Based on the class type, classes can be categorized into two:

  1. classes that are avocational or recreational in nature.
  2. other classes that can be counted toward a degree.

Here, “avocational or recreational” can be interpreted as something that is to pursue a hobby.

English as Second Language courses (ESL), Zoomba, or choir classes can be great examples.

 F-2 dependents can take these “avocational or recreational” classes “up to and including on a full-time basis.”

However, if an F-2 dependent wants to take classes that can be counted toward a degree or certificate program, they must apply for and obtain a change of status to:

  1. F-1.
  2. M-1.
  3. J-1.

This means that they cannot enroll in such classes while maintaining their F-2 status.

They must first obtain approval from USCIS to change their status and then enroll in an approved school as a full-time student.

How can an F-2 visa holder change their status?

If an F-2 visa holder wants to work or study full-time in the USA, they must change their status to another nonimmigrant category that allows them to do so.

There are several options available depending on their qualifications and goals. Some of the most common ones are:

F-1 

This is for students who want to pursue academic or vocational studies at an approved school in the USA.

They must have a valid Form I-20 from the school and prove that they have sufficient funds and academic ability to complete their program.

M-1 

This is for students who want to pursue vocational or nonacademic studies at an approved school in the USA.

They must have a valid Form I-20 from the school and prove that they have sufficient funds and vocational ability to complete their program.

J-1 

This is for exchange visitors who want to participate in a cultural exchange program sponsored by a designated organization in the USA.

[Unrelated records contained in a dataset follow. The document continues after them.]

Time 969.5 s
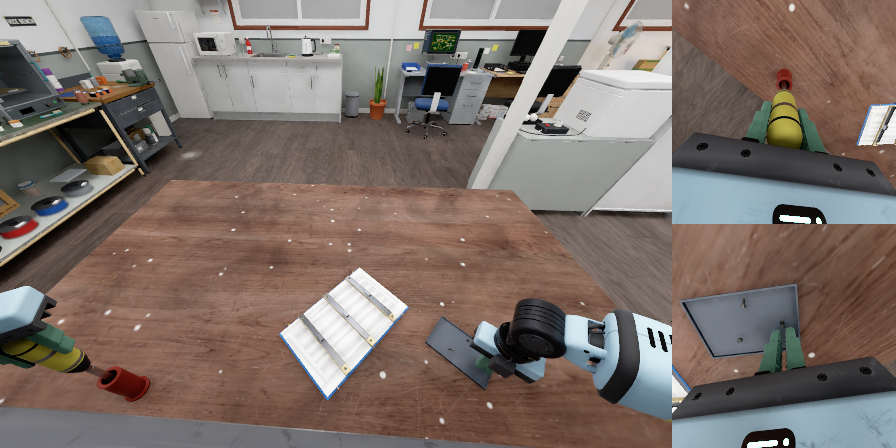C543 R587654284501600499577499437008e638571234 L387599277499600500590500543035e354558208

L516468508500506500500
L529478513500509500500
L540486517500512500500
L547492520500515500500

They must have a valid Form DS-2019 from the sponsor and meet the specific requirements of their program category.

H-1B 

This is for workers who have a bachelor’s degree or higher in a specialty occupation that requires theoretical or practical application of specialized knowledge.

They must have a job offer from a U.S. employer who has filed a petition on their behalf with USCIS and obtained a labor certification from the Department of Labor.

L-1 

This is for workers who have been employed by a foreign company for at least one year in the past three years and are transferred to a:

  1. U.S. branch.
  2. subsidiary.
  3. affiliate of the same company.
  4. They must have specialized knowledge or managerial or executive skills that are essential to the U.S. operation of the company.

O-1 

This is for workers who have extraordinary ability or achievement in the fields of science, art, education, business, or athletics.

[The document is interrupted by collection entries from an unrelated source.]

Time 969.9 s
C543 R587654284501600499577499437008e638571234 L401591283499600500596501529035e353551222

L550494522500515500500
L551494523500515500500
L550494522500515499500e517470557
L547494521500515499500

They must have a job offer from a U.S. employer or agent who has filed a petition on their behalf with USCIS and obtained an advisory opinion from a peer group or labor organization.

 

To change their status, F-2 visa holders must file Form I-539, Application to Extend/Change Nonimmigrant Status, with USCIS and pay the required fee.

They must also submit evidence of their eligibility for the new status, such as Form I-20, Form DS-2019, Form I-129, Form I-797, etc.

They must also maintain their F-2 status until their change of status application is approved.

Conclusion

In summary, F-2 visa holders are not allowed to work in the USA unless they obtain a work permit under exceptional circumstances.

They can only study part-time or full-time in avocational or recreational classes.

If they want to study full-time in degree or certificate programs or work in the USA, they must change their status to another nonimmigrant category that allows them to do so.

Changing status requires filing an application with USCIS and meeting the specific requirements of the new category.

F-2 visa holders should consult with an immigration attorney before changing their status to avoid any complications or delays.